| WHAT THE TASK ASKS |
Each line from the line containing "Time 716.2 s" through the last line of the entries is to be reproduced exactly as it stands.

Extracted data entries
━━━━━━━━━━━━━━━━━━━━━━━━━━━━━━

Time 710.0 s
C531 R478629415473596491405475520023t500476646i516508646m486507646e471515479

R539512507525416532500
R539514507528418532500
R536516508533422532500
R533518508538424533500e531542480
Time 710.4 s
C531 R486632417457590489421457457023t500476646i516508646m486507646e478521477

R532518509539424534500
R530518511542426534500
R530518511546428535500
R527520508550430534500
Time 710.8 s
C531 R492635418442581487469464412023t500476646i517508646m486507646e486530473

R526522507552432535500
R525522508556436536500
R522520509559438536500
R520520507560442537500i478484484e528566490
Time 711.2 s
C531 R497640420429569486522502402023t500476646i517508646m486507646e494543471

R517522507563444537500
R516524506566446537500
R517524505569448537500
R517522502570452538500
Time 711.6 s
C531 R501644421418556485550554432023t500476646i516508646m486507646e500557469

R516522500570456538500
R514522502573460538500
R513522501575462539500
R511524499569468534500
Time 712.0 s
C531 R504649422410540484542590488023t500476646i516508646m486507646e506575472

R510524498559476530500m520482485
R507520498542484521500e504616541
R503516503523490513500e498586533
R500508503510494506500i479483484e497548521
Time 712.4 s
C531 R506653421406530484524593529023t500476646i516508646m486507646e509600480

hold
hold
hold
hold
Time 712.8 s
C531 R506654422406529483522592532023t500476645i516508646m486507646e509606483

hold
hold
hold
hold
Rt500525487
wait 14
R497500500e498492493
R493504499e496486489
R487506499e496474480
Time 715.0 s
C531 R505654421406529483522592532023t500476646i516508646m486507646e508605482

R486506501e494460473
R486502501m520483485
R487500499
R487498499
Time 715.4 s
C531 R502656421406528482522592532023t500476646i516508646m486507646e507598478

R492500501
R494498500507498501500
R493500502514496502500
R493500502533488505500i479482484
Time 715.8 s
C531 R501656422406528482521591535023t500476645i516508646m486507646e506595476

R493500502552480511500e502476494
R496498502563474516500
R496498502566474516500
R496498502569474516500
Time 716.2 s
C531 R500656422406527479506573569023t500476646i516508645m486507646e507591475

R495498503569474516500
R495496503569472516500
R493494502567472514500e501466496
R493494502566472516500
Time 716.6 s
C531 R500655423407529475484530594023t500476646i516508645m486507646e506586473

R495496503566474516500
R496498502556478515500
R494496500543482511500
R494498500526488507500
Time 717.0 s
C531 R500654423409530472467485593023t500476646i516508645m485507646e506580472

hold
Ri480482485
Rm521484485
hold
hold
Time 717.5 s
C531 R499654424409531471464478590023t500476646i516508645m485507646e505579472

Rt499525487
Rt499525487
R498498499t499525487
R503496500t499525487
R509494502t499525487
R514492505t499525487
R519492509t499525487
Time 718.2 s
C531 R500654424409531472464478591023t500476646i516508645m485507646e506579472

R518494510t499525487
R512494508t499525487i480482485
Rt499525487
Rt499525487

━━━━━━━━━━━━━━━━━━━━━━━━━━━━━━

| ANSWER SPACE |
Time 716.2 s
C531 R500656422406527479506573569023t500476646i516508645m486507646e507591475

R495498503569474516500
R495496503569472516500
R493494502567472514500e501466496
R493494502566472516500
Time 716.6 s
C531 R500655423407529475484530594023t500476646i516508645m486507646e506586473

R495496503566474516500
R496498502556478515500
R494496500543482511500
R494498500526488507500
Time 717.0 s
C531 R500654423409530472467485593023t500476646i516508645m485507646e506580472

hold
Ri480482485
Rm521484485
hold
hold
Time 717.5 s
C531 R499654424409531471464478590023t500476646i516508645m485507646e505579472

Rt499525487
Rt499525487
R498498499t499525487
R503496500t499525487
R509494502t499525487
R514492505t499525487
R519492509t499525487
Time 718.2 s
C531 R500654424409531472464478591023t500476646i516508645m485507646e506579472

R518494510t499525487
R512494508t499525487i480482485
Rt499525487
Rt499525487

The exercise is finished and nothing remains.